17 jun 2026 | plugnrank | Leitura: 6 min

Como criar processo de projeto para empresa de turismo e viagens

Se a sua operação de turismo vive assim: reunião que não vira decisão, viagem que sai “quase” no prazo e tarefas que ficam no WhatsApp, você precisa de um processo de projeto claro. Não é burocracia. É o jeito de garantir previsibilidade antes do cliente cobrar.

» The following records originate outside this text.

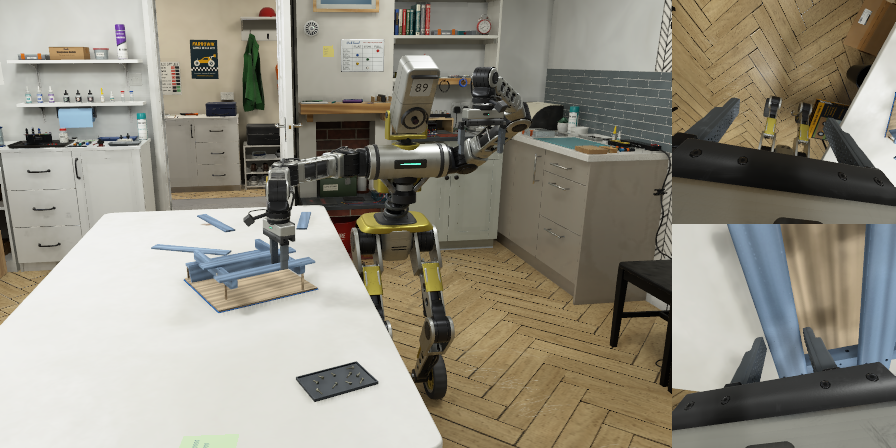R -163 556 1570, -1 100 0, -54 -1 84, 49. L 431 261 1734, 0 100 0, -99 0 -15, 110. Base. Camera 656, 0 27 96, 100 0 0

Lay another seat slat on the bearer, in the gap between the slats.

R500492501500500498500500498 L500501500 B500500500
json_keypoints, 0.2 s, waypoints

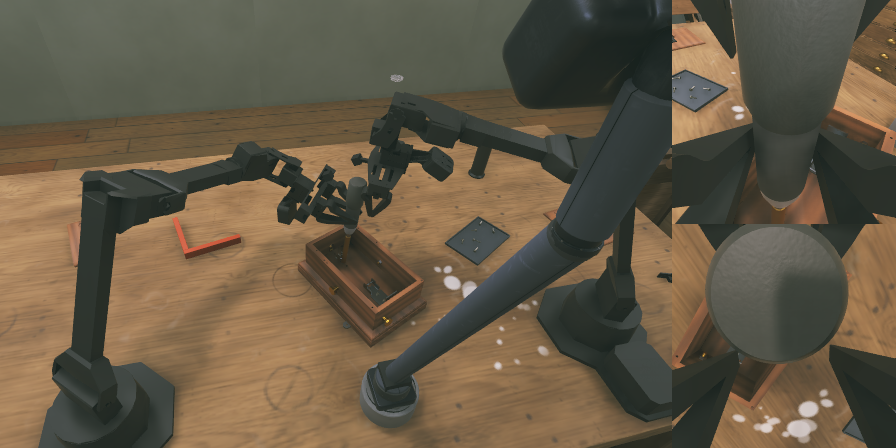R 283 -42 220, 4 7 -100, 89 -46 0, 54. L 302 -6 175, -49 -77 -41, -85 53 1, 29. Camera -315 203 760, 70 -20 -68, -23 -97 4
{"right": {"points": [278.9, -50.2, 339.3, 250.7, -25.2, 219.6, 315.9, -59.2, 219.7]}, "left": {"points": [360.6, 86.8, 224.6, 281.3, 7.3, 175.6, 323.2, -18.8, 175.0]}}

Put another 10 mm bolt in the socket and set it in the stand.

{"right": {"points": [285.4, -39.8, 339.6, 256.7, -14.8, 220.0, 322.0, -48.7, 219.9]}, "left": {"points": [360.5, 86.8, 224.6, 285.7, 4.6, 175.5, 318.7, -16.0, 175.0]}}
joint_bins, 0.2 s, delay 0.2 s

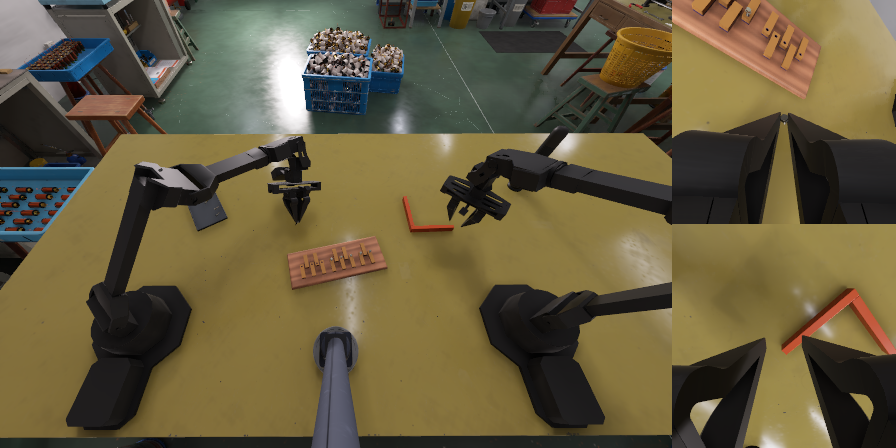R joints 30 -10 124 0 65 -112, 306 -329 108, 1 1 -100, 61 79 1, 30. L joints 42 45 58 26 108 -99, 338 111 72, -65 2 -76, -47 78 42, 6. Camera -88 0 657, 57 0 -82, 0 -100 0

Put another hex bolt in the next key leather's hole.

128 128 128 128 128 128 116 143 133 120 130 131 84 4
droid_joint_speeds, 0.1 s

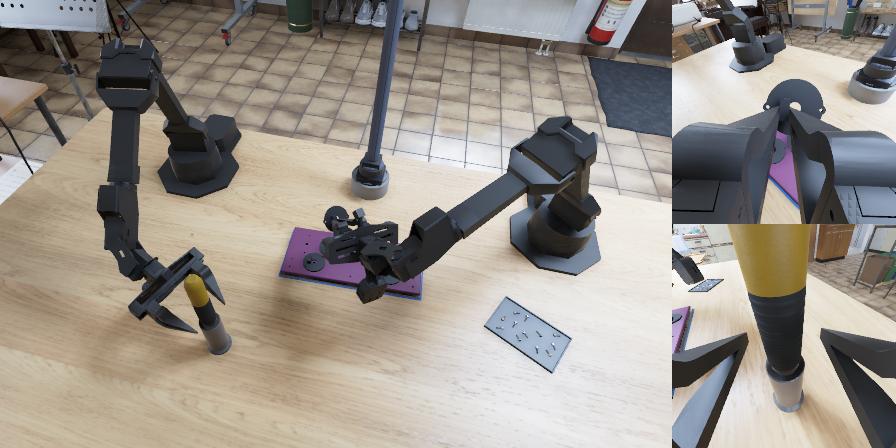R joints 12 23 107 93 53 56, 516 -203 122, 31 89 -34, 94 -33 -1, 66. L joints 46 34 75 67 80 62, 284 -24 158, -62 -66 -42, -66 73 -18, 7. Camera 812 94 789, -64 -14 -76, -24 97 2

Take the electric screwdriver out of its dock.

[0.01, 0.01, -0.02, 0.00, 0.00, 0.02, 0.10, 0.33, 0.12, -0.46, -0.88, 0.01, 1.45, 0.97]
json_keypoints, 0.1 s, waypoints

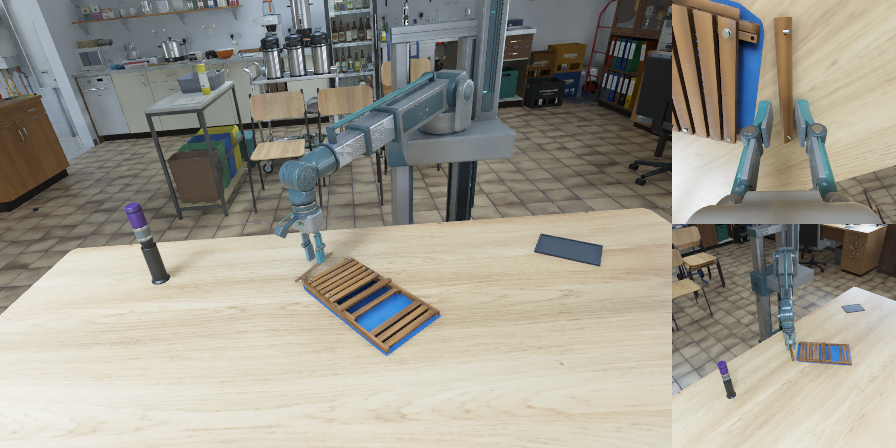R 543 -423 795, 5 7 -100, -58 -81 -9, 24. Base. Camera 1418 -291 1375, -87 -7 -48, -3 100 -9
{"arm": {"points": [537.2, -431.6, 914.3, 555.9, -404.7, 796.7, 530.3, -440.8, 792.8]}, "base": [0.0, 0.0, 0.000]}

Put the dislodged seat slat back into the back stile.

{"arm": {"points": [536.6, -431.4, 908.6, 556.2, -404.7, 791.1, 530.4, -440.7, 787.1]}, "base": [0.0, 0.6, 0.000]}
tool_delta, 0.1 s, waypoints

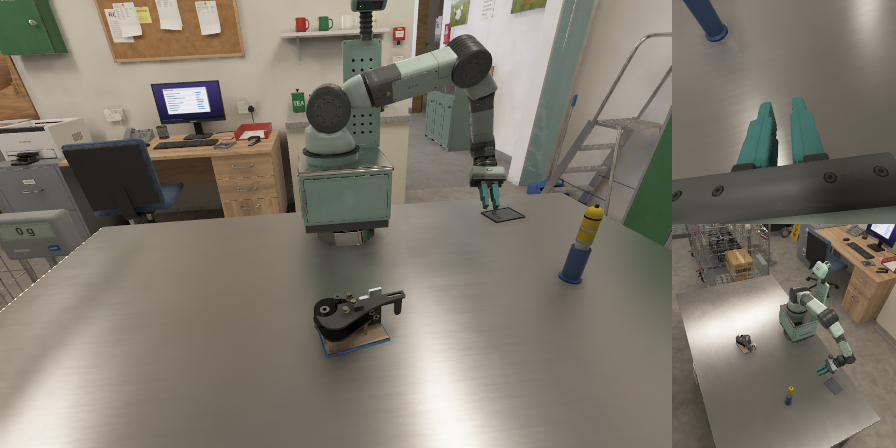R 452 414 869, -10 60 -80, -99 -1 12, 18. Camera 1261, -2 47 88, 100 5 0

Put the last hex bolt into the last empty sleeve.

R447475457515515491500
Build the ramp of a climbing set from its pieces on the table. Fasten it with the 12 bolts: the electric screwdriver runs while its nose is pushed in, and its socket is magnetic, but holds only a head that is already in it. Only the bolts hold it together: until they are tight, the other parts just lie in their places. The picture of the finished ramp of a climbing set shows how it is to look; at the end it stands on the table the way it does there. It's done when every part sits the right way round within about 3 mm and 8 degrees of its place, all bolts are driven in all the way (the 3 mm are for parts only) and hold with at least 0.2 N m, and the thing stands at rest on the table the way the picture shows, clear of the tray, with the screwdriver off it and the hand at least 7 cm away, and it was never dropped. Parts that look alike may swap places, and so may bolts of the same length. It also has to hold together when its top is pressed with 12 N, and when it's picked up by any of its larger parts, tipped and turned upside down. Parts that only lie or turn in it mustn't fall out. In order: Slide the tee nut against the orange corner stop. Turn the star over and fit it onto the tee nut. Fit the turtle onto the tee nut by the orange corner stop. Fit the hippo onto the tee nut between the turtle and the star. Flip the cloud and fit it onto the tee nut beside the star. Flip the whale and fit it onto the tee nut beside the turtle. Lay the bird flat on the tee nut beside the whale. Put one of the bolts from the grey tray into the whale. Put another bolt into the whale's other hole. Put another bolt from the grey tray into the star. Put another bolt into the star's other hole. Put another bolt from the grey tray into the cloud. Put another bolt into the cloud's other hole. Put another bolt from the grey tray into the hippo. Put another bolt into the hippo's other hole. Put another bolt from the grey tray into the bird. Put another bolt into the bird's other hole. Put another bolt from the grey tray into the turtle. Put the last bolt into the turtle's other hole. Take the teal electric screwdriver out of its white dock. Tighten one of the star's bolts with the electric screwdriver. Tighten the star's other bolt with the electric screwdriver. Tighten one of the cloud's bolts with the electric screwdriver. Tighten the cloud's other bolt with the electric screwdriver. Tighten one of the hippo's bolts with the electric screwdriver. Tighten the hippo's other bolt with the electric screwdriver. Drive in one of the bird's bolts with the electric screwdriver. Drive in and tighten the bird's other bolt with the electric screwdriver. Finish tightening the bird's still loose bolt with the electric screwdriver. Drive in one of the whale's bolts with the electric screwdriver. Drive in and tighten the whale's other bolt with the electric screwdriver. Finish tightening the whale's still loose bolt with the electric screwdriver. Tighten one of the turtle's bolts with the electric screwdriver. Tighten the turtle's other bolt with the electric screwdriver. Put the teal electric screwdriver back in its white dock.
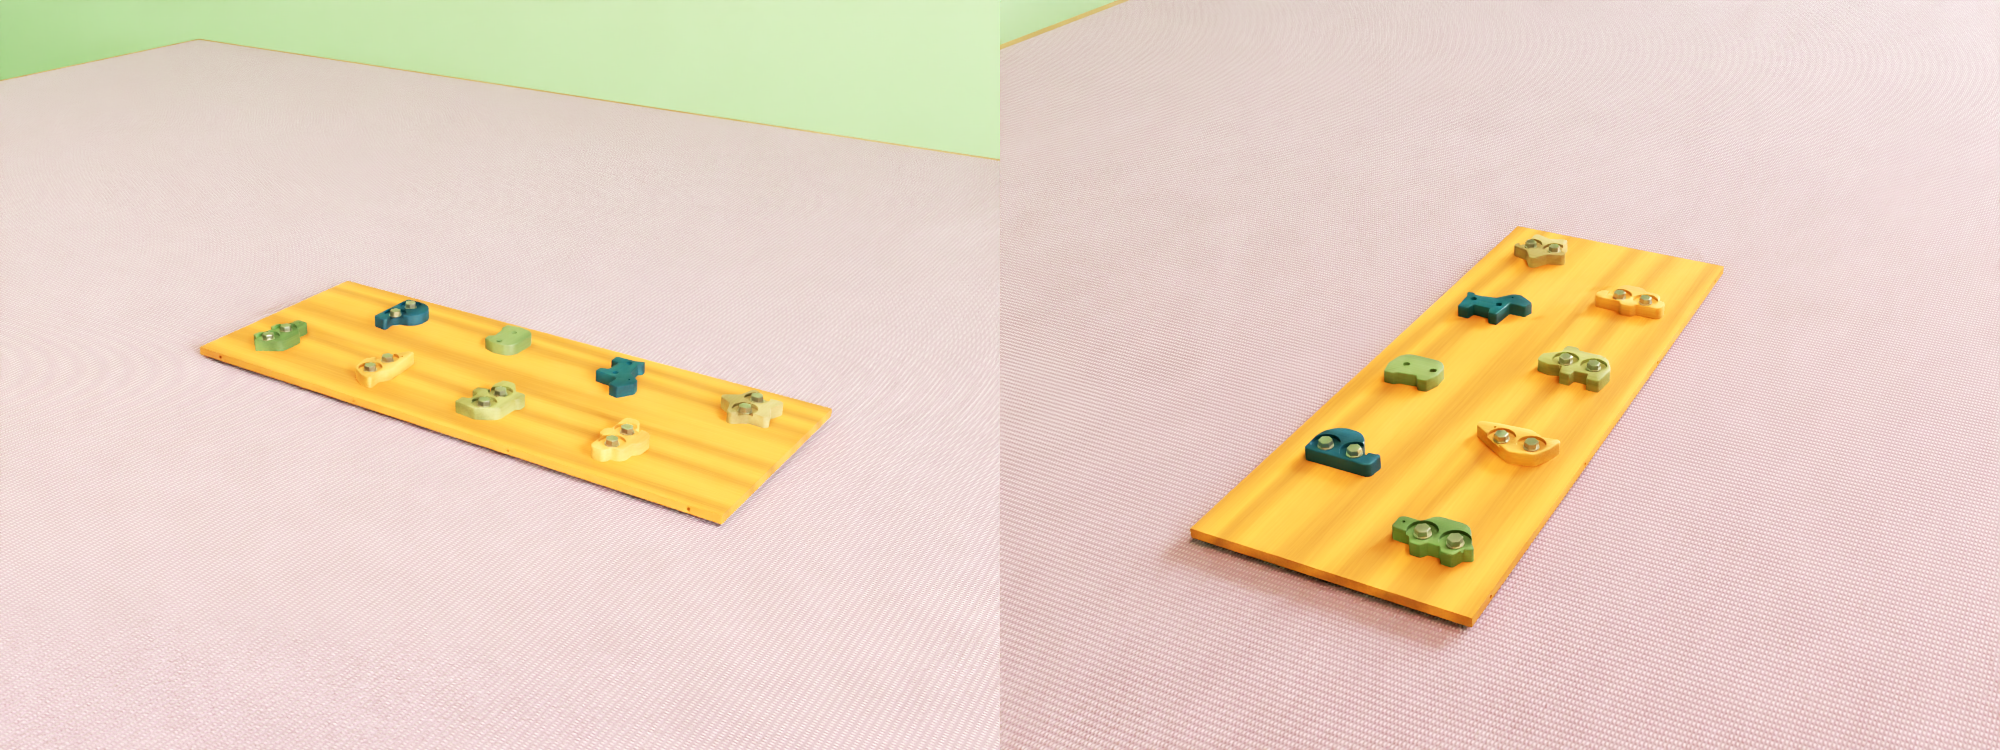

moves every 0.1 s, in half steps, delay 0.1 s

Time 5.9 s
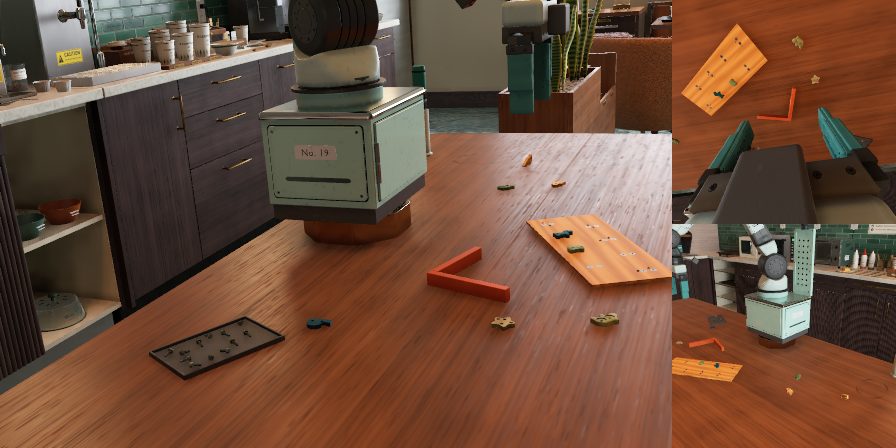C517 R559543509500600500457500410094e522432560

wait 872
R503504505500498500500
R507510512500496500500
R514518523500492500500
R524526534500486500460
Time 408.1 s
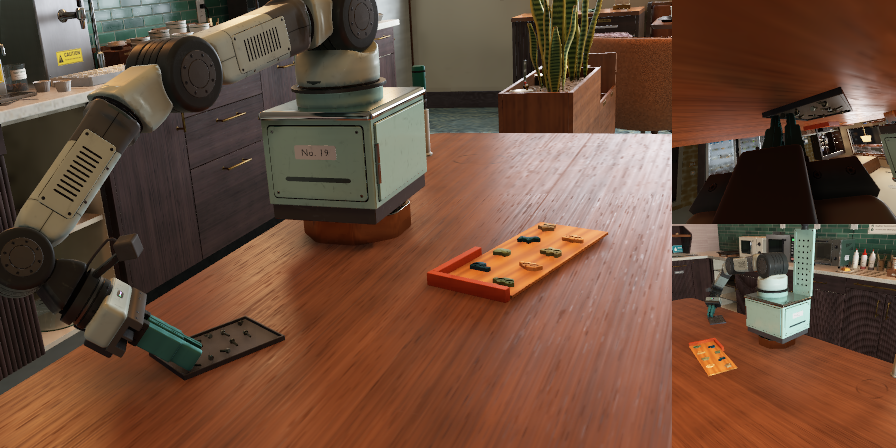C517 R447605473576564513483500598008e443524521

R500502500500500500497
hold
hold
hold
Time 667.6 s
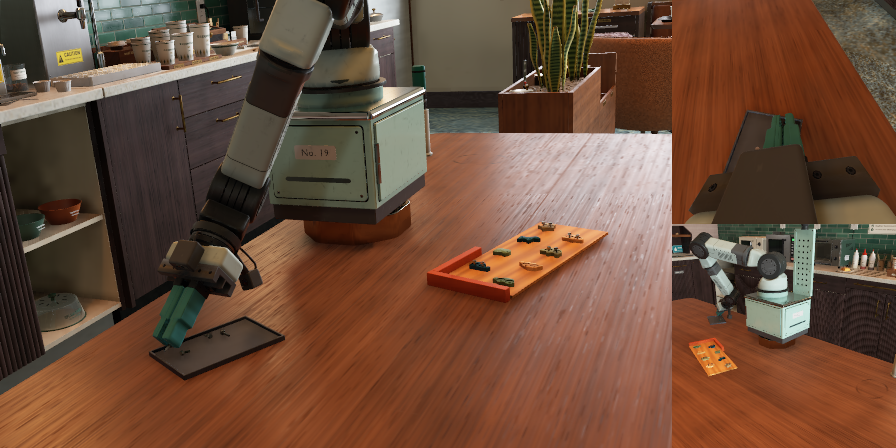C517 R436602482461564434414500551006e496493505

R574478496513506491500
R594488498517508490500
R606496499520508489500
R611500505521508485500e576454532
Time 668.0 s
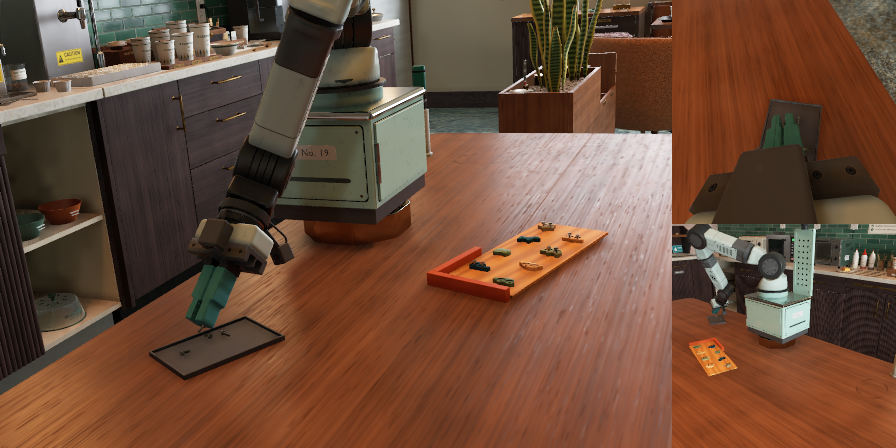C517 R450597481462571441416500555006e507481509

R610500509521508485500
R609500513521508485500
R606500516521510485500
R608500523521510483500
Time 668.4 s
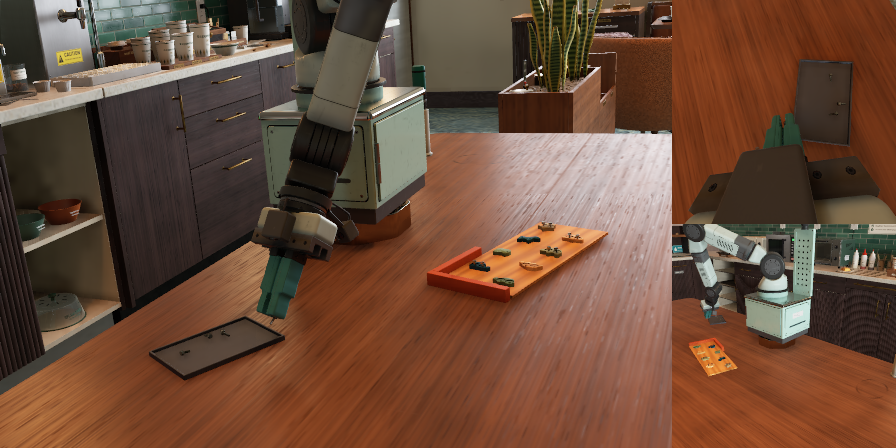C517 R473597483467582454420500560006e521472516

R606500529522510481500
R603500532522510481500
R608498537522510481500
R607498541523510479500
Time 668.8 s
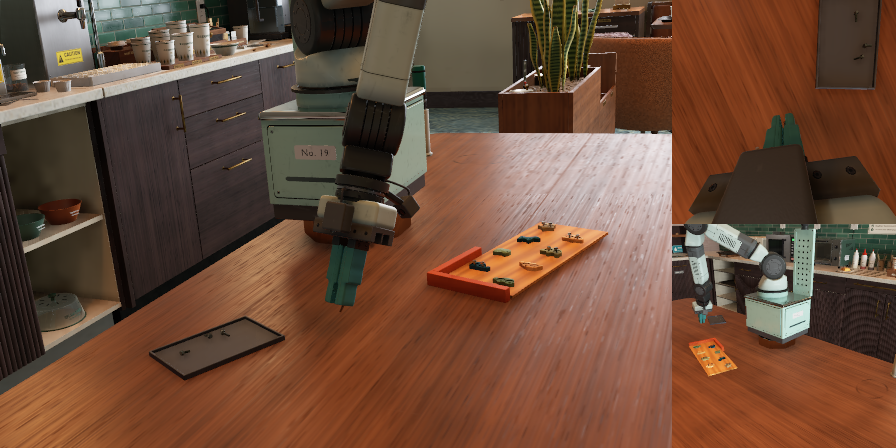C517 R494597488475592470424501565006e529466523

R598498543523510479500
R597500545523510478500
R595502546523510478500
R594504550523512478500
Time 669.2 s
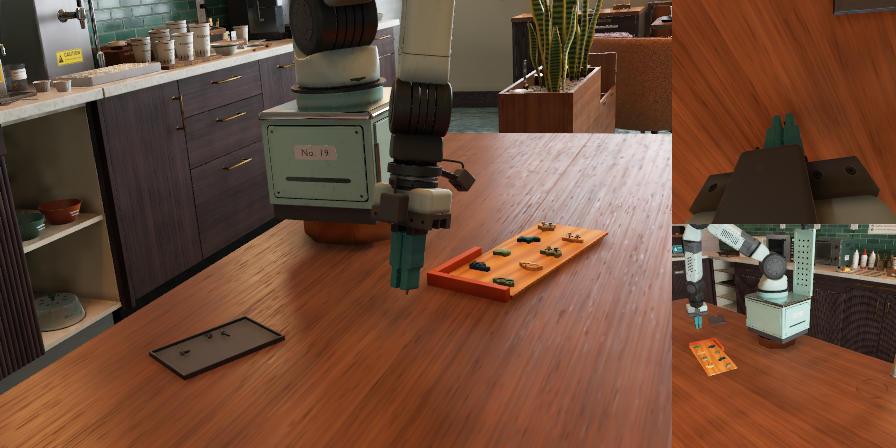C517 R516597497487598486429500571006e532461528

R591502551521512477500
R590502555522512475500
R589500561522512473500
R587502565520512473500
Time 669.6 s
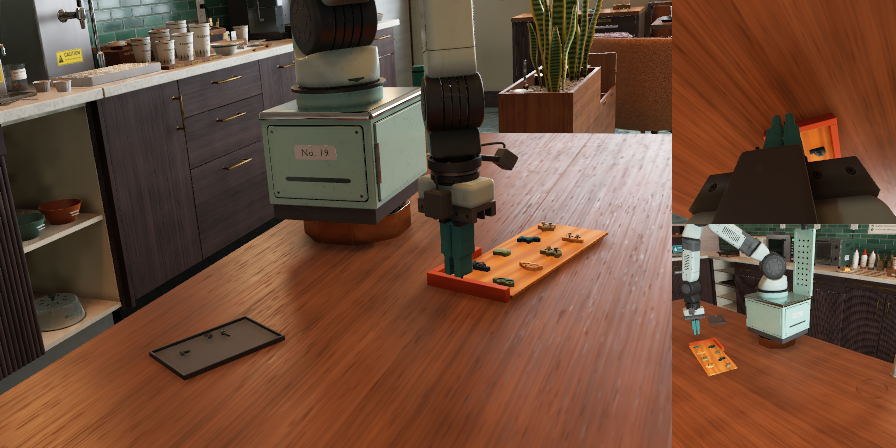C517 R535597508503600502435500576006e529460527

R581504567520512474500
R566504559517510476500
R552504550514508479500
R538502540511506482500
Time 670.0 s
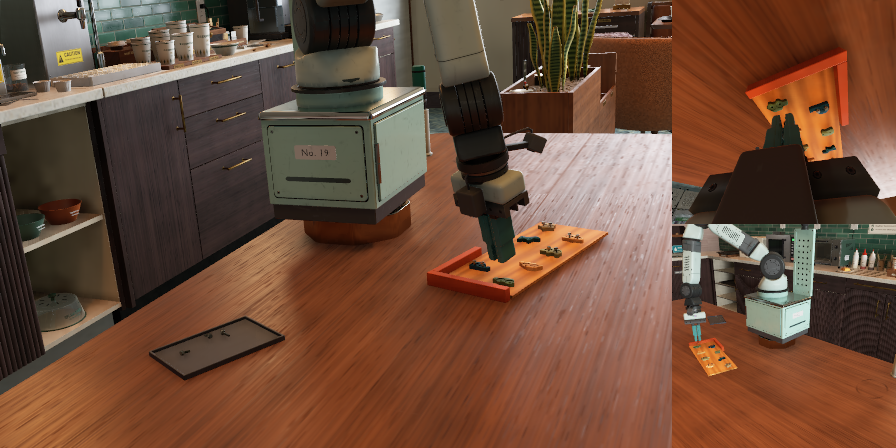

Neste guia, você vai montar um processo de projeto que funciona para turismo e viagens, do primeiro briefing até o pós-viagem. O objetivo é simples: saber o que está acontecendo, quem é o dono de cada etapa e o que precisa estar pronto em cada marco.

Defina o que é “projeto” na sua empresa (antes do processo)

Em turismo, tudo parece projeto. Na prática, você precisa separar para não misturar operação com execução.

  • Projeto: uma entrega com começo, meio e fim (ex.: roteiro para um grupo, viagem corporativa específica, pacote sob medida, evento com programação).
  • Operação: rotinas contínuas (ex.: atendimento diário, emissão recorrente, suporte pós-venda que não depende de um marco único).

Se você não fizer essa distinção, o processo vira um “checklist genérico” e ninguém segue.

Use um fluxo simples com 5 fases

Para turismo e viagens, um processo de projeto eficiente costuma caber em 5 fases. Cada fase tem entregáveis e um responsável.

  1. Briefing e escopo
  2. Planejamento e orçamento
  3. Confirmações e reservas
  4. Execução da viagem
  5. Pós-viagem e lições aprendidas

Fase 1: Briefing e escopo (o que precisa ficar decidido)

Essa fase evita o clássico “mudou tudo depois”. Você fecha o que é essencial para o projeto existir.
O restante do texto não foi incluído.